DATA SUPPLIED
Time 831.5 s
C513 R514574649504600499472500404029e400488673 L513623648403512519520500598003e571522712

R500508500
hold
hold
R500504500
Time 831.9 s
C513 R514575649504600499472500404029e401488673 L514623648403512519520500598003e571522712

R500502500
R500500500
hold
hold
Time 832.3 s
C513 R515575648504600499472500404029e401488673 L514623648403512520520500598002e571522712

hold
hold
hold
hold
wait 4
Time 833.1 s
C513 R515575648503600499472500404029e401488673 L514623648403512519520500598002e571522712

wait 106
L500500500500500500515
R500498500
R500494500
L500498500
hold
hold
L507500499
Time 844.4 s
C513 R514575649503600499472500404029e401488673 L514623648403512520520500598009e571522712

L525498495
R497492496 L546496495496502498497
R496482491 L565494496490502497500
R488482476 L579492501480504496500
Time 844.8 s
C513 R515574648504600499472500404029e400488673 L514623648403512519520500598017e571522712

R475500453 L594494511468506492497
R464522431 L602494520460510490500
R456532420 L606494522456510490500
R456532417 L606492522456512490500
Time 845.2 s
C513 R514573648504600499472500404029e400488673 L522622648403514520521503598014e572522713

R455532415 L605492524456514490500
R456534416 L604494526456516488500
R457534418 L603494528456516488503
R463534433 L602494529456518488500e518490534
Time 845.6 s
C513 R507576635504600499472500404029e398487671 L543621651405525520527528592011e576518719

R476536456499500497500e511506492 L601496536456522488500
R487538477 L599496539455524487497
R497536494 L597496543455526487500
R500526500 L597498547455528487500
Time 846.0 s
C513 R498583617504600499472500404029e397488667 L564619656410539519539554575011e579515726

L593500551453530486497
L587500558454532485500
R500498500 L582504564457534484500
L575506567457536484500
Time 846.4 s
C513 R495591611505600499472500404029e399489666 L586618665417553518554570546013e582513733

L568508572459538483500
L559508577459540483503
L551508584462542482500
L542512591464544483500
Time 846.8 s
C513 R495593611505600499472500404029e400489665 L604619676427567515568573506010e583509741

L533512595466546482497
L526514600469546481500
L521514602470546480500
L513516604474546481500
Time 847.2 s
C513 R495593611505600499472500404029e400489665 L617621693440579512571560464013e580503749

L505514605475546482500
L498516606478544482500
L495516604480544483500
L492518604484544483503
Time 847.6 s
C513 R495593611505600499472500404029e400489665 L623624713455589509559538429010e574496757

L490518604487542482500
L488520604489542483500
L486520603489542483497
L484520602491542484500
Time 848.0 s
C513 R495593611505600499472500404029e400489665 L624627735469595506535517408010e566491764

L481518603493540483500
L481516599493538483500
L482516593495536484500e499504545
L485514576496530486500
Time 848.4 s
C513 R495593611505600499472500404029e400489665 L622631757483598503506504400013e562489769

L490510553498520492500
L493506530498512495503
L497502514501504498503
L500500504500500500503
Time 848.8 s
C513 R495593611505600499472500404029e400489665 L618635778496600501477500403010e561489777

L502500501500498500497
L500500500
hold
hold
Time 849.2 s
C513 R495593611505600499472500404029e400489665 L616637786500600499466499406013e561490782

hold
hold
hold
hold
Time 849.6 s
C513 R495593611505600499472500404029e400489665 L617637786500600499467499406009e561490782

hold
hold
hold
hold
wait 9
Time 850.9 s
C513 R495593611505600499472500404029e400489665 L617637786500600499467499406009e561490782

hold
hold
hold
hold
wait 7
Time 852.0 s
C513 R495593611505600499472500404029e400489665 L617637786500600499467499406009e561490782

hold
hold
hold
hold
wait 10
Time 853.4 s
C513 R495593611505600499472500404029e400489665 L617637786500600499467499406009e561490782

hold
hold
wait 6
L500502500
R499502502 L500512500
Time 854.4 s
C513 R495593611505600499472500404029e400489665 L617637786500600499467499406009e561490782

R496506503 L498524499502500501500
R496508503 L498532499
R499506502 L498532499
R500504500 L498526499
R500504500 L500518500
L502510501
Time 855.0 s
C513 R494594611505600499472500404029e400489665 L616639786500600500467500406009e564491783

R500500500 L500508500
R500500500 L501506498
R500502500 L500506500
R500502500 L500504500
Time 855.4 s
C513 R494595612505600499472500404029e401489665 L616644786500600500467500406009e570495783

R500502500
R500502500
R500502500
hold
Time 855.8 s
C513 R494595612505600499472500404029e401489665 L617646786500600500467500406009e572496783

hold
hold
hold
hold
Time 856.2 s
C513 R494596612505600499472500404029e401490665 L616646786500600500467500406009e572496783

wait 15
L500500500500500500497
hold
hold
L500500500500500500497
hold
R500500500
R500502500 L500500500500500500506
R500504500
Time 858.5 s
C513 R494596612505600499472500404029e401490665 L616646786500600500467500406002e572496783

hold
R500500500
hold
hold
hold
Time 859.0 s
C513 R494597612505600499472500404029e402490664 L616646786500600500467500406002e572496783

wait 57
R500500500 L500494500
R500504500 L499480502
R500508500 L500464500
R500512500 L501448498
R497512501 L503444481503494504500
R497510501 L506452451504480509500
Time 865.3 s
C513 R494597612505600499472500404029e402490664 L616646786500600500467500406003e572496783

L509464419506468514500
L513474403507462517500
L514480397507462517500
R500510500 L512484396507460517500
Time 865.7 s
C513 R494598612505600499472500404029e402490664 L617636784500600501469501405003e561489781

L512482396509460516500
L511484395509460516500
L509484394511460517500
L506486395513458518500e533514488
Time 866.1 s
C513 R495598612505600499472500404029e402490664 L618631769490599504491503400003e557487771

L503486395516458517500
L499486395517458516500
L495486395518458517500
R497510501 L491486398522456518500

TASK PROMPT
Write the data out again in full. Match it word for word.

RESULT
Time 831.5 s
C513 R514574649504600499472500404029e400488673 L513623648403512519520500598003e571522712

R500508500
hold
hold
R500504500
Time 831.9 s
C513 R514575649504600499472500404029e401488673 L514623648403512519520500598003e571522712

R500502500
R500500500
hold
hold
Time 832.3 s
C513 R515575648504600499472500404029e401488673 L514623648403512520520500598002e571522712

hold
hold
hold
hold
wait 4
Time 833.1 s
C513 R515575648503600499472500404029e401488673 L514623648403512519520500598002e571522712

wait 106
L500500500500500500515
R500498500
R500494500
L500498500
hold
hold
L507500499
Time 844.4 s
C513 R514575649503600499472500404029e401488673 L514623648403512520520500598009e571522712

L525498495
R497492496 L546496495496502498497
R496482491 L565494496490502497500
R488482476 L579492501480504496500
Time 844.8 s
C513 R515574648504600499472500404029e400488673 L514623648403512519520500598017e571522712

R475500453 L594494511468506492497
R464522431 L602494520460510490500
R456532420 L606494522456510490500
R456532417 L606492522456512490500
Time 845.2 s
C513 R514573648504600499472500404029e400488673 L522622648403514520521503598014e572522713

R455532415 L605492524456514490500
R456534416 L604494526456516488500
R457534418 L603494528456516488503
R463534433 L602494529456518488500e518490534
Time 845.6 s
C513 R507576635504600499472500404029e398487671 L543621651405525520527528592011e576518719

R476536456499500497500e511506492 L601496536456522488500
R487538477 L599496539455524487497
R497536494 L597496543455526487500
R500526500 L597498547455528487500
Time 846.0 s
C513 R498583617504600499472500404029e397488667 L564619656410539519539554575011e579515726

L593500551453530486497
L587500558454532485500
R500498500 L582504564457534484500
L575506567457536484500
Time 846.4 s
C513 R495591611505600499472500404029e399489666 L586618665417553518554570546013e582513733

L568508572459538483500
L559508577459540483503
L551508584462542482500
L542512591464544483500
Time 846.8 s
C513 R495593611505600499472500404029e400489665 L604619676427567515568573506010e583509741

L533512595466546482497
L526514600469546481500
L521514602470546480500
L513516604474546481500
Time 847.2 s
C513 R495593611505600499472500404029e400489665 L617621693440579512571560464013e580503749

L505514605475546482500
L498516606478544482500
L495516604480544483500
L492518604484544483503
Time 847.6 s
C513 R495593611505600499472500404029e400489665 L623624713455589509559538429010e574496757

L490518604487542482500
L488520604489542483500
L486520603489542483497
L484520602491542484500
Time 848.0 s
C513 R495593611505600499472500404029e400489665 L624627735469595506535517408010e566491764

L481518603493540483500
L481516599493538483500
L482516593495536484500e499504545
L485514576496530486500
Time 848.4 s
C513 R495593611505600499472500404029e400489665 L622631757483598503506504400013e562489769

L490510553498520492500
L493506530498512495503
L497502514501504498503
L500500504500500500503
Time 848.8 s
C513 R495593611505600499472500404029e400489665 L618635778496600501477500403010e561489777

L502500501500498500497
L500500500
hold
hold
Time 849.2 s
C513 R495593611505600499472500404029e400489665 L616637786500600499466499406013e561490782

hold
hold
hold
hold
Time 849.6 s
C513 R495593611505600499472500404029e400489665 L617637786500600499467499406009e561490782

hold
hold
hold
hold
wait 9
Time 850.9 s
C513 R495593611505600499472500404029e400489665 L617637786500600499467499406009e561490782

hold
hold
hold
hold
wait 7
Time 852.0 s
C513 R495593611505600499472500404029e400489665 L617637786500600499467499406009e561490782

hold
hold
hold
hold
wait 10
Time 853.4 s
C513 R495593611505600499472500404029e400489665 L617637786500600499467499406009e561490782

hold
hold
wait 6
L500502500
R499502502 L500512500
Time 854.4 s
C513 R495593611505600499472500404029e400489665 L617637786500600499467499406009e561490782

R496506503 L498524499502500501500
R496508503 L498532499
R499506502 L498532499
R500504500 L498526499
R500504500 L500518500
L502510501
Time 855.0 s
C513 R494594611505600499472500404029e400489665 L616639786500600500467500406009e564491783

R500500500 L500508500
R500500500 L501506498
R500502500 L500506500
R500502500 L500504500
Time 855.4 s
C513 R494595612505600499472500404029e401489665 L616644786500600500467500406009e570495783

R500502500
R500502500
R500502500
hold
Time 855.8 s
C513 R494595612505600499472500404029e401489665 L617646786500600500467500406009e572496783

hold
hold
hold
hold
Time 856.2 s
C513 R494596612505600499472500404029e401490665 L616646786500600500467500406009e572496783

wait 15
L500500500500500500497
hold
hold
L500500500500500500497
hold
R500500500
R500502500 L500500500500500500506
R500504500
Time 858.5 s
C513 R494596612505600499472500404029e401490665 L616646786500600500467500406002e572496783

hold
R500500500
hold
hold
hold
Time 859.0 s
C513 R494597612505600499472500404029e402490664 L616646786500600500467500406002e572496783

wait 57
R500500500 L500494500
R500504500 L499480502
R500508500 L500464500
R500512500 L501448498
R497512501 L503444481503494504500
R497510501 L506452451504480509500
Time 865.3 s
C513 R494597612505600499472500404029e402490664 L616646786500600500467500406003e572496783

L509464419506468514500
L513474403507462517500
L514480397507462517500
R500510500 L512484396507460517500
Time 865.7 s
C513 R494598612505600499472500404029e402490664 L617636784500600501469501405003e561489781

L512482396509460516500
L511484395509460516500
L509484394511460517500
L506486395513458518500e533514488
Time 866.1 s
C513 R495598612505600499472500404029e402490664 L618631769490599504491503400003e557487771

L503486395516458517500
L499486395517458516500
L495486395518458517500
R497510501 L491486398522456518500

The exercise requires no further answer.